Гурфинкель помедлил и начал:
– Вот слушайте. У Терпандера была четырехструнная лира. И он, видите ли, решил ее усовершенствовать. Добавить к ней еще одну струну. И повысить, таким образом, диапазон своей лиры на целую квинту. Вы знаете, что такое квинта?
– Дальше! – с раздражением крикнул Большаков.
– И вот он натянул эту пятую струну. И отправился выступать перед начальством. И заиграл на этой лире с повышенным, заметьте, диапазоном. И затянул какую-то дионисийскую песню. А рядом оказался некультурный воин Медонт. И подобрал этот воин с земли недозрелую фигу. И кинул ее в певца Терпандера. И угодил ему прямо в рот. И через минуту греческий певец Терпандер скончался от удушья. Подчеркиваю – в невероятных муках.
– Зачем вы мне это рассказываете? – изумленно спросил Большаков.
Гурфинкель вновь дождался полной тишины и объяснил:
– Хотите знать, в чем тут мораль? Мораль проста. А именно: не повышайте тона, мистер Большаков. Вы слышите? Не повышайте тона! Главное – не повышайте тона, я вас умоляю. Не повторите ошибку Терпандера.
Затем я отправился в галерею Мориса Лурье. Там заседала культурная секция. Должен был выступать Рувим Ковригин. Помнится, Ковригин не хотел участвовать в симпозиуме. Однако передумал.
Еще в дверях меня предупредили:
– Главное – не обижайте Ковригина.
– Почему же я должен его обижать?
– Вы можете разгорячиться и обидеть Ковригина. Не делайте этого.
– Почему же я должен разгорячиться?
– Потому что Ковригин сам вас обидит. А вы, не дай Господь, разгорячитесь и обидите его. Так вот, не делайте этого.
– Почему же Ковригин должен меня обидеть?
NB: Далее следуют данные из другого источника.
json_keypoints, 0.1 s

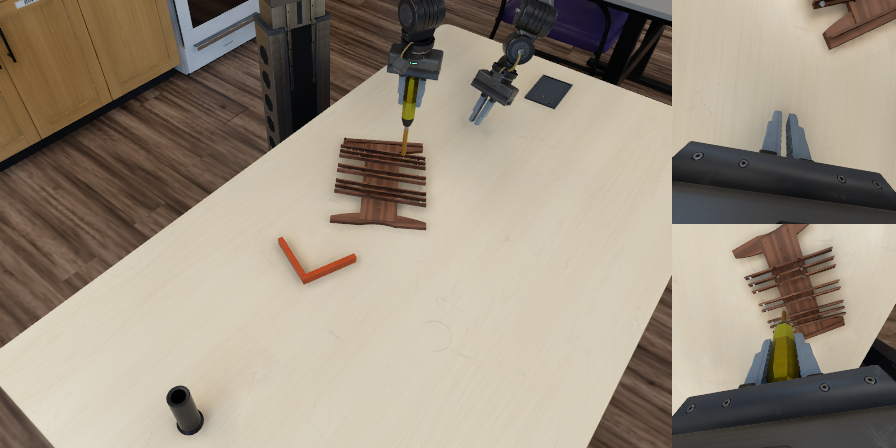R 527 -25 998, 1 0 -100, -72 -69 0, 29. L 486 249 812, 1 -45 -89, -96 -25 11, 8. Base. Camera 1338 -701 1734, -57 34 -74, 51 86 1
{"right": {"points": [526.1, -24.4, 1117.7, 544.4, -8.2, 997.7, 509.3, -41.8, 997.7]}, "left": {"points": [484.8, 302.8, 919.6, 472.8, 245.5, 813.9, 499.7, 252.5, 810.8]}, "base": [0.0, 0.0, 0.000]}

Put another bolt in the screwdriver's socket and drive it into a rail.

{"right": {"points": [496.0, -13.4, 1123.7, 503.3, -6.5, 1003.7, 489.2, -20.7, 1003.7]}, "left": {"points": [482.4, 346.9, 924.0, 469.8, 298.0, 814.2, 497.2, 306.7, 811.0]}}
– Потому что Ковригин всех обижает. Вы не исключение. В общем, не реагируйте, Ковригин страшно ранимый и болезненно чуткий.
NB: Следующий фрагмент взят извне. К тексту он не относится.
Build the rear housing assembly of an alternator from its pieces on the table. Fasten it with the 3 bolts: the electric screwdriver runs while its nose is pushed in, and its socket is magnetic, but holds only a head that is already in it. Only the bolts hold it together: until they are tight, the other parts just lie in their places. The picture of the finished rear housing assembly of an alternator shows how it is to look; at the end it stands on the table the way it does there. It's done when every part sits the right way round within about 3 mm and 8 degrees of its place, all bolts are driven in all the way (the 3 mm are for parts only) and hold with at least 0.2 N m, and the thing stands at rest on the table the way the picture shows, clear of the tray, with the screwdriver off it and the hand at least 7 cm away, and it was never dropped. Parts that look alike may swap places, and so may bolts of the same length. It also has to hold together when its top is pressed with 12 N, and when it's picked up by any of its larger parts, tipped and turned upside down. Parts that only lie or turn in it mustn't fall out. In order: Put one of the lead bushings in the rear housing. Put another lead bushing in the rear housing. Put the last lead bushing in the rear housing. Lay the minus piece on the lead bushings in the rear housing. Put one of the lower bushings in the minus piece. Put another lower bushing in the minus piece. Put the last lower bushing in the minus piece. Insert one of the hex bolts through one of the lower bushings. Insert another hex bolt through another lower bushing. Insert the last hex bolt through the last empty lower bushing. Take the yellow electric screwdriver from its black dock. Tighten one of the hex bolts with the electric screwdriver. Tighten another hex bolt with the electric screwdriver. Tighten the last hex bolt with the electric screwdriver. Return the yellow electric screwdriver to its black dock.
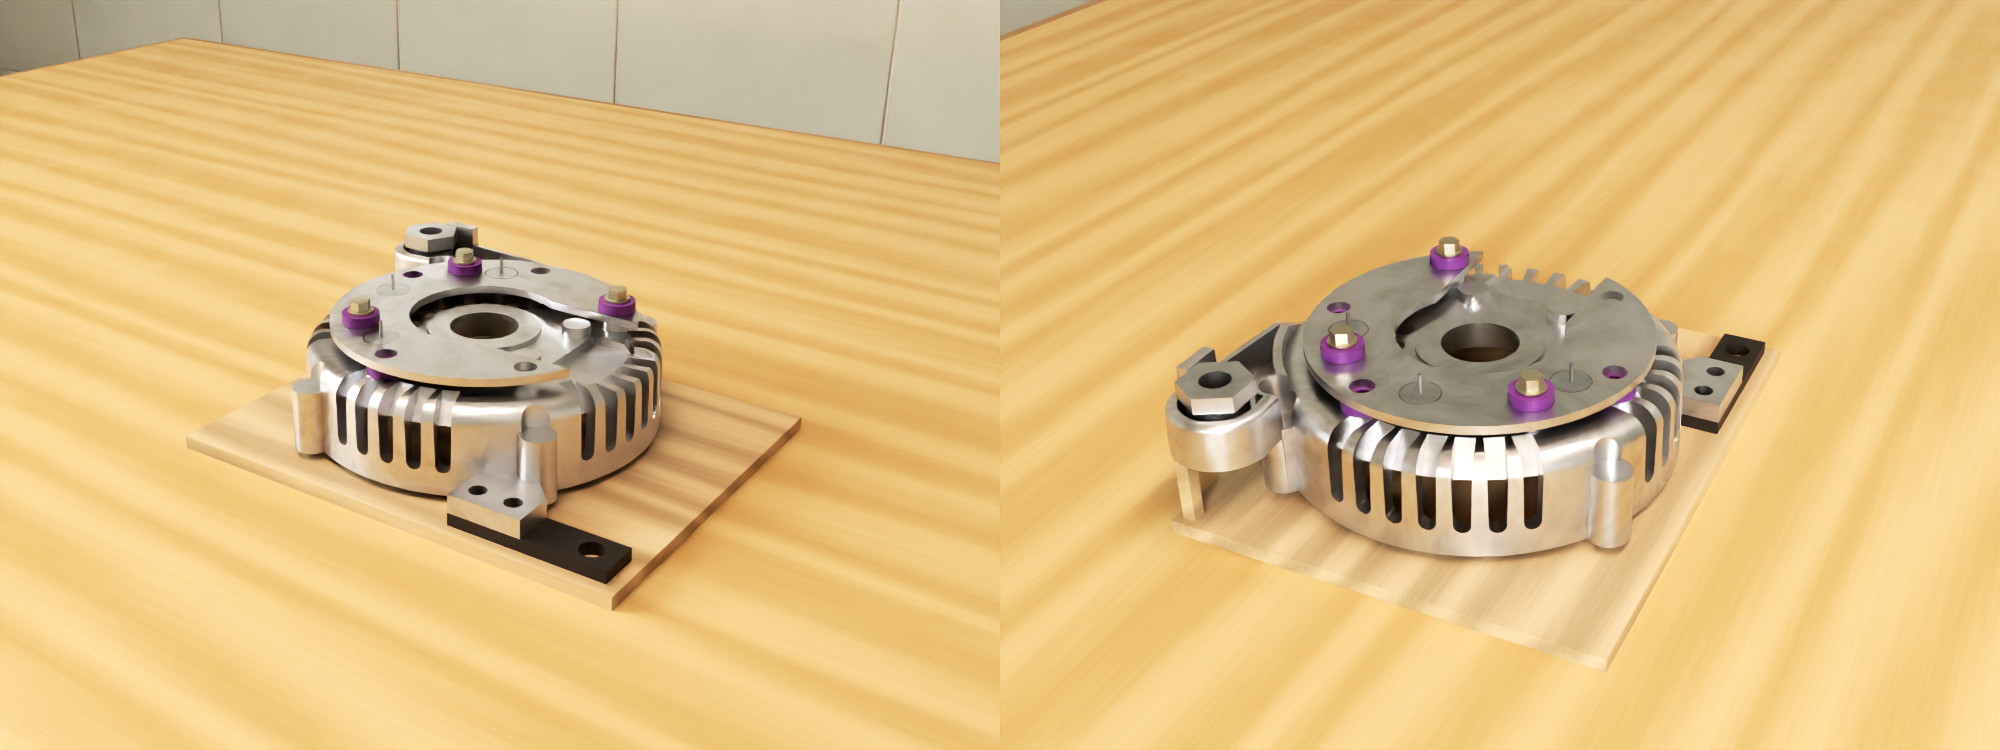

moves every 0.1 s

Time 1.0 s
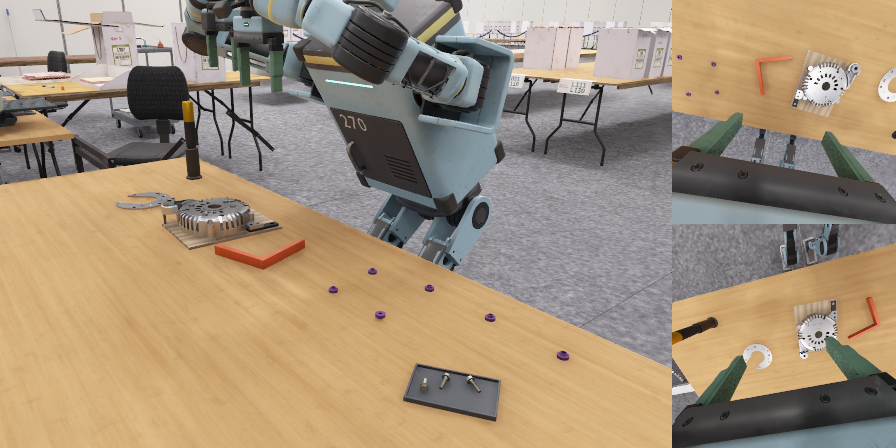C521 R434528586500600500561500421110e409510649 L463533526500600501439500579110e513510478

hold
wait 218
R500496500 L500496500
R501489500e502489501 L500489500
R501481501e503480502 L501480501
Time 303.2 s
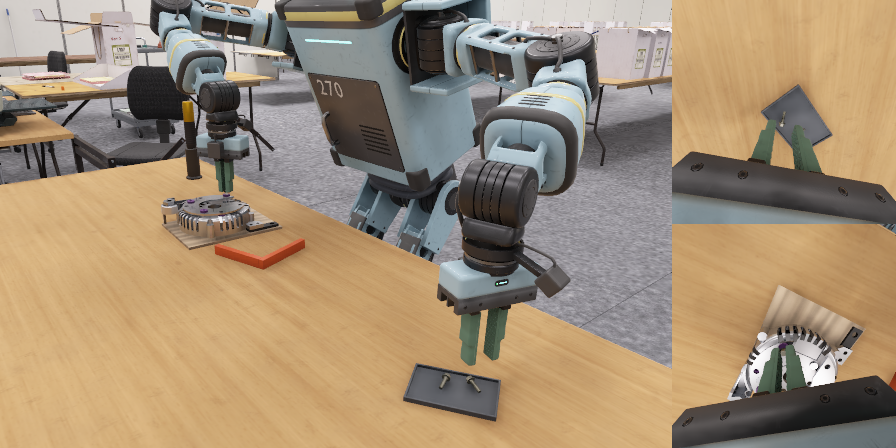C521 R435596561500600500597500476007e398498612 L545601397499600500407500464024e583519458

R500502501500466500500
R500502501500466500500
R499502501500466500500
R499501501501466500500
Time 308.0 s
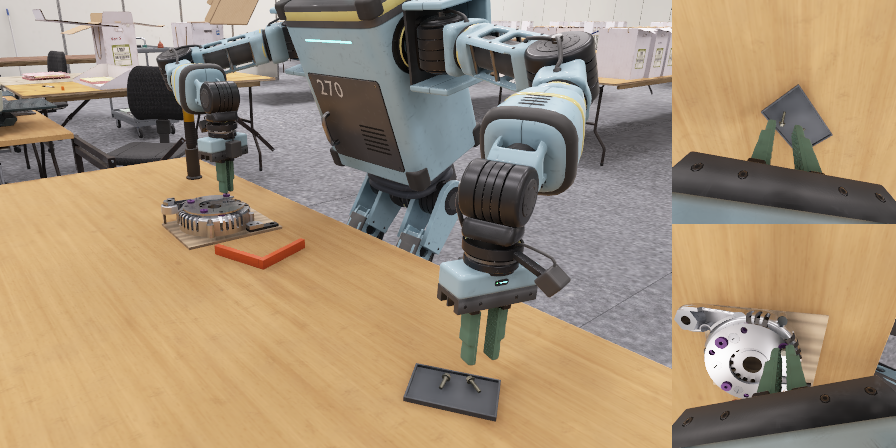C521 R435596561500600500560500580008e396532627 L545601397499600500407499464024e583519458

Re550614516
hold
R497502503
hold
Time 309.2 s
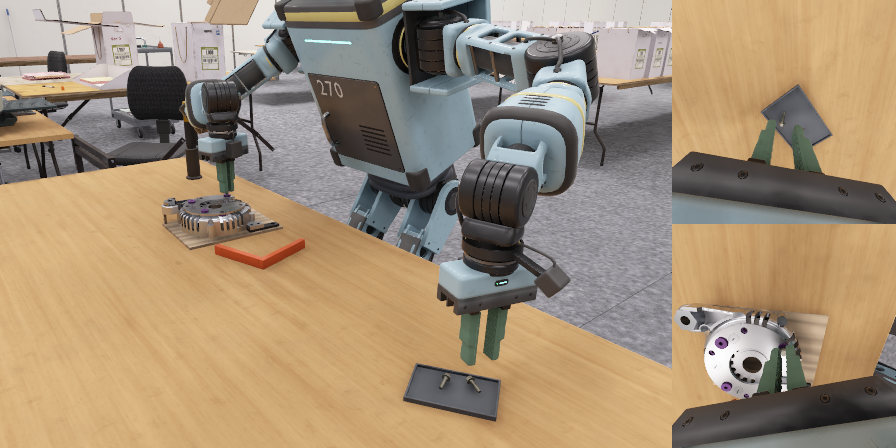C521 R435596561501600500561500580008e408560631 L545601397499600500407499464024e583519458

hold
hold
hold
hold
– Может, я тоже страшно ранимый?
– Ковригин – особенно. Не обижайте его. Даже если Ковригин покроет вас матом. Это у него от застенчивости…
Началось заседание. Слово взял Ковригин. И сразу же оскорбил всех западных славистов. Он сказал:
– Я пишу не для славистов. Я пишу для нормальных людей…
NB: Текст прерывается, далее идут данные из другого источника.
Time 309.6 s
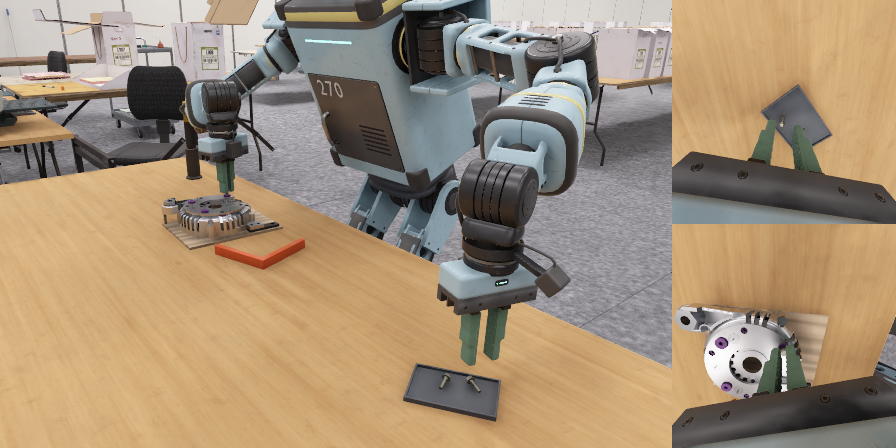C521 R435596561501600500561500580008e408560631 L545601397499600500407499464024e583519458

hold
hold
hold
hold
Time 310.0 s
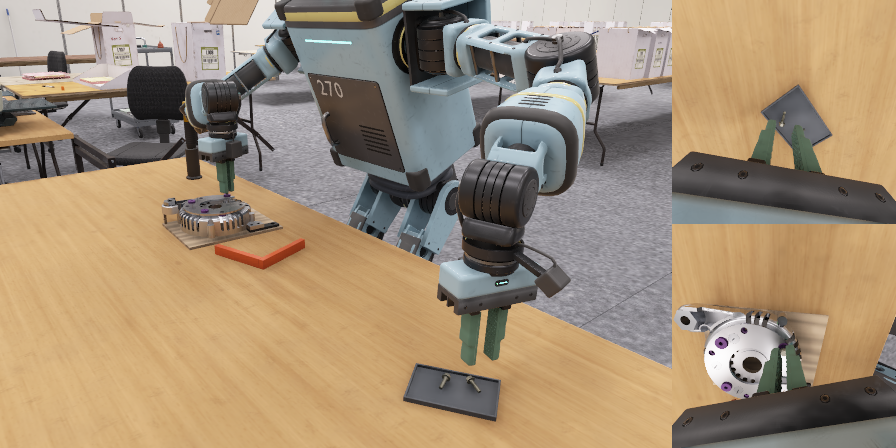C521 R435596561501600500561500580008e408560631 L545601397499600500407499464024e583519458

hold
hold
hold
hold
Затем Ковригин оскорбил целый город. Он сказал:
– Иосиф Бродский хоть и ленинградец, но талантливый поэт…
И наконец Ковригин оскорбил меня. Он сказал:
– Среди нас присутствуют беспринципные журналисты. Кто там поближе, выведите этого господина. Иначе я сам за него возьмусь!
Я сказал в ответ:
– Рискни.
На меня замахали руками:
– Не реагируйте! Не обижайте Ковригина! Сидите тихо! А еще лучше – выйдите из зала…
Один Панаев заступился:
– Рувим должен принести извинения. Только пусть извинится как следует. А то я знаю Руню. Руня извиняется следующим образом: «Прости, мой дорогой, но все же ты – говно!»
Потом состоялась дискуссия. Каждому участнику было предоставлено семь минут. Наступила очередь Ковригина. Свою речь он посвятил творчеству Эдуарда Лимонова. Семь минут Ковригин обвинял Лимонова в хулиганстве, порнографии и забвении русских гуманистических традиций. Наконец ему сказали:
– Время истекло.
– Я еще не закончил.
Тут вмешался аморальный Лимонов:
– В постели можете долго не кончать, Рувим Исаевич. А тут извольте следовать регламенту.
Все закричали:
– Не обижайте Ковригина! Он такой ранимый!
– Время истекло, – повторил модератор.
Ковригин не уходил.
Тогда Лимонов обратился к модератору:
– Мне тоже полагается время?
– Естественно. Семь минут.
– Могу я предоставить это время Рувиму Ковригину?
– Это ваше право.
И Ковригин еще семь минут проклинал Лимонова. Причем теперь уже за его счет.